MIN_POWER_DBW = -200 # discard paths with no real power
fig, ax = plt.subplots(figsize=(8, 4))
for ue_idx in range(len(UE_POSITIONS)):
peak_power = []
for snap in dyn.datasets:
pwr = snap.power[ue_idx]
valid = pwr[np.isfinite(pwr) & (pwr > MIN_POWER_DBW)]
peak_power.append(float(np.max(valid)) if valid.size > 0 else float("nan"))
ax.plot(DRONE_X_POSITIONS, peak_power, "o-", label=f"UE {ue_idx}")
ax.set_xlabel("Drone x position (m)")
ax.set_ylabel("Peak received power (dBW)")
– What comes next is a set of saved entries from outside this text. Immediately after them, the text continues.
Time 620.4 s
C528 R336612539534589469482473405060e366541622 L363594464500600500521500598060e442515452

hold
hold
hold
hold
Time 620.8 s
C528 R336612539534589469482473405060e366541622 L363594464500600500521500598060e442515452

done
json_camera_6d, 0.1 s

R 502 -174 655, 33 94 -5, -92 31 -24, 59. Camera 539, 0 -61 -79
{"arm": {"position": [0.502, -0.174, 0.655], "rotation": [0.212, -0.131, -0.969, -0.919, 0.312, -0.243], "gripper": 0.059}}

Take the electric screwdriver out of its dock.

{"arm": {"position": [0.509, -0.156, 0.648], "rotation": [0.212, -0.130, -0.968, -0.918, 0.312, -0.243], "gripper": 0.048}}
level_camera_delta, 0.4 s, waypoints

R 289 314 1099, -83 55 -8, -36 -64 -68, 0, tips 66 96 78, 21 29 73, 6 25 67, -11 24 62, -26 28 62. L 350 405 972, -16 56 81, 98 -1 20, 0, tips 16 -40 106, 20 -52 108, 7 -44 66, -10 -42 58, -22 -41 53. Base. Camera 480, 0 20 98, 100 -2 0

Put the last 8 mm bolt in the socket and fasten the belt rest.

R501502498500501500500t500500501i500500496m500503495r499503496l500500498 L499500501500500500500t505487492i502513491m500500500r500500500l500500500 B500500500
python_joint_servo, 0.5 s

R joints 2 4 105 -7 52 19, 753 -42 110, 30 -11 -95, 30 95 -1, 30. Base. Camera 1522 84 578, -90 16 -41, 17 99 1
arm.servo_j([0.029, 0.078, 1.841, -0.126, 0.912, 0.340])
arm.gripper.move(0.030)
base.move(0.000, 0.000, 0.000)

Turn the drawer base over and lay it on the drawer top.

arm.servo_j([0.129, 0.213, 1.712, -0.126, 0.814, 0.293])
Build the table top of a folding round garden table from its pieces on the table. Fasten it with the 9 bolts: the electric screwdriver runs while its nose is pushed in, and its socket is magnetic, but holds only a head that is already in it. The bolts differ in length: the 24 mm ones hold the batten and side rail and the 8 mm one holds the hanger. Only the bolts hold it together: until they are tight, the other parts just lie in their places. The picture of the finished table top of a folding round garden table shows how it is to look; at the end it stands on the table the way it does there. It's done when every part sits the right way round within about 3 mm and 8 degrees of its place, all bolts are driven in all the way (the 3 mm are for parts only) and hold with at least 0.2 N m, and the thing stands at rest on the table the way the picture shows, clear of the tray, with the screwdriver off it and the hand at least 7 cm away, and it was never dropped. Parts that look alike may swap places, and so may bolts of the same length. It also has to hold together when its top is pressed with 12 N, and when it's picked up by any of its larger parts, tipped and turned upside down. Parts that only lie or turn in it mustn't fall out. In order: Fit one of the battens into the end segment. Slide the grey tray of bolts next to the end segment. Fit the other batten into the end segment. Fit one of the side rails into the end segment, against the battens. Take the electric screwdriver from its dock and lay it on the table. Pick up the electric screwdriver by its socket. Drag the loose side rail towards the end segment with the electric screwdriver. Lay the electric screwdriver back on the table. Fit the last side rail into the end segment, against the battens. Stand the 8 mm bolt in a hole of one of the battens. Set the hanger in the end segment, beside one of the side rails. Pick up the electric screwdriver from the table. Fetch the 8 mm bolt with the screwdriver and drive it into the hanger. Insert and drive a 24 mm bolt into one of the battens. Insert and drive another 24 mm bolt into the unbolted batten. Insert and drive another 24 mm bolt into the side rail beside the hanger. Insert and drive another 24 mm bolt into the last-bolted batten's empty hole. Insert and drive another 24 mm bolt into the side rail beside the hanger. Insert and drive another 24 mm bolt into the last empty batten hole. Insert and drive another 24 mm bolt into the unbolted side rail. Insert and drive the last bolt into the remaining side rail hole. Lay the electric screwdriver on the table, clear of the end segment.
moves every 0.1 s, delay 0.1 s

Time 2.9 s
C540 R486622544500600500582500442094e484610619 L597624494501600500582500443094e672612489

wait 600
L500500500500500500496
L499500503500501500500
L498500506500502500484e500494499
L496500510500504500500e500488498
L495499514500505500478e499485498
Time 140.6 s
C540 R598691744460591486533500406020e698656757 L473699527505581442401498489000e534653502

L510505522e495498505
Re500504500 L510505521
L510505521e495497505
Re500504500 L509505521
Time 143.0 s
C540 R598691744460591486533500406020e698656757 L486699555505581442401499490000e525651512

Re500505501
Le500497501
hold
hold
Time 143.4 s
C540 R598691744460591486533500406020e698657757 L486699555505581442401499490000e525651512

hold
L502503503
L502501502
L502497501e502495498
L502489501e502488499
ax.set_title("Received Power vs Drone Position")
ax.legend()
ax.grid(visible=True, alpha=0.3)
plt.tight_layout()
plt.show()
Summary¶
| Step | Tool | Output |
|---|---|---|
| 1. Load scene | sionna_rt.load_scene |
Scene with street canyon |
| 2. Move TX, ray trace | PathSolver x N |
Paths per snapshot |
| 3. Export | sionna_exporter |
.pkl files per snapshot |
| 4. Convert | dm.convert |
DeepMIMO scenario per snapshot |
| 5. Assemble | DynamicDataset |
Time-ordered scene sequence |
| 6. Timestamps | dyn.set_timestamps |
TX/RX velocities derived |
When to Use Dynamic RT vs Tutorial 5¶
| Scenario | Use |
|---|---|
| User moves within a static environment | Tutorial 5 |
| TX moves far enough to hit different surfaces | This notebook |
| Moving obstacle blocks/opens paths (e.g. truck) | This notebook |
| Many users, many trajectories, large-scale dataset | Batch pipeline scripts |
The rule of thumb: if the geometry of the scene changes between time steps in a way that fundamentally alters which surfaces interact with the signal, you need dynamic RT. Otherwise, Tutorial 5's Doppler approach is both faster and equally accurate.